Dive Brief:
- Worker pay and benefits surged 5% during the third quarter compared with the same period last year and a key inflation gauge for the Federal Reserve rose, keeping policymakers on track for a big increase in the benchmark interest rate on Nov. 2.
- The gain in the employment cost index lagged inflation, indicating that wage pressures may persist in the unusually tight labor market despite the Fed’s most aggressive withdrawal of stimulus since the 1980s. Stiff competition for workers and a report Thursday that the economy grew 2.6% last quarter suggest that the Fed next week will likely increase the main interest rate by 0.75 percentage point for the fourth straight meeting.
- The data shows price pressures easing and the economy softening, “but the progress is not sharp enough to point toward any moderation or course reversal in the foreseeable future” by the Fed, Douglas Holtz-Eakin, president of the American Action Forum and a former director of the Congressional Budget Office, said in a report.
Dive Insight:
Wages and benefits on a quarterly basis increased 1.2% from July to September compared with a 1.3% gain during the second quarter, the Labor Department said Friday.

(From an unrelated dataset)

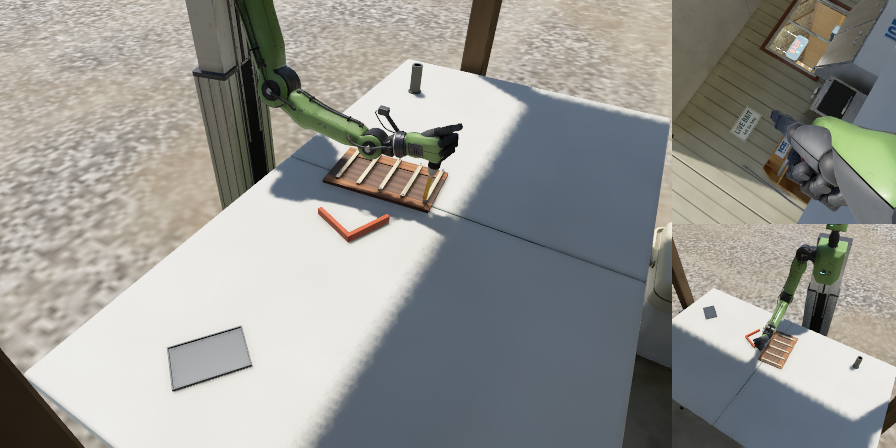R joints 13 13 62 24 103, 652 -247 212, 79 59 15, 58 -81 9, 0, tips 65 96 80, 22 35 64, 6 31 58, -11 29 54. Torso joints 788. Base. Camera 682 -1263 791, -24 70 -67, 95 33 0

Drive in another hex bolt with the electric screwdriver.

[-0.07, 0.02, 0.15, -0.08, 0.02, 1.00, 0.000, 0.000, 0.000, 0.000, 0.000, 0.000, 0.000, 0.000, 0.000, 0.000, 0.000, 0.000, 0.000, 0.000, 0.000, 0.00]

The slight slowing in compensation gains follows increasing forecasts of recession and a Labor Department report this month that job openings plummeted to 10.1 million in August from 11.2 million in July. The ratio of openings to unemployed workers — a key signal for Fed officials of an overheating labor market — fell during the period to 1.67 from 1.97.
CFOs for months have confronted intense pressure to increase wages as “help wanted'' signs go unanswered and inflation persists near a four-decade high. They may not realistically expect wage pressure to decline as long as pay increases lag inflation and the number of job openings far exceeds the number of job seekers.
Aggressive Fed tightening slowed gains in the Consumer Price Index to 8.2% in September from 9.1% in June, the highest inflation in 40 years. Yet the central bank’s preferred measure of inflation — the core personal consumption expenditures price index — increased 5.1% on an annual basis last month compared with 4.9% in August, the Labor Department said Friday.
Fed Chair Jerome Powell and other policymakers have repeatedly said that the central bank needs to see some months of falling price pressures before it begins to slow its policy tightening and feel confident inflation is declining toward its 2% goal.
Fed officials have pledged to withdraw stimulus and hit their inflation target even at the risk of a setback for businesses and a slump in employment.
“While higher interest rates, slower growth and softer labor market conditions will bring down inflation, they will also bring some pain to households and businesses,” Powell said in a speech in August.
“These are the unfortunate costs of reducing inflation,” he said. “But a failure to restore price stability would mean far greater pain.”
The central bank at the end of a two-day meeting on Nov. 2 will probably raise the benchmark interest rate by 0.75 percentage point for the fourth consecutive gathering, according to economists and market analysts. Policymakers have increased the main interest rate this year from near zero to a range between 3% and 3.25%.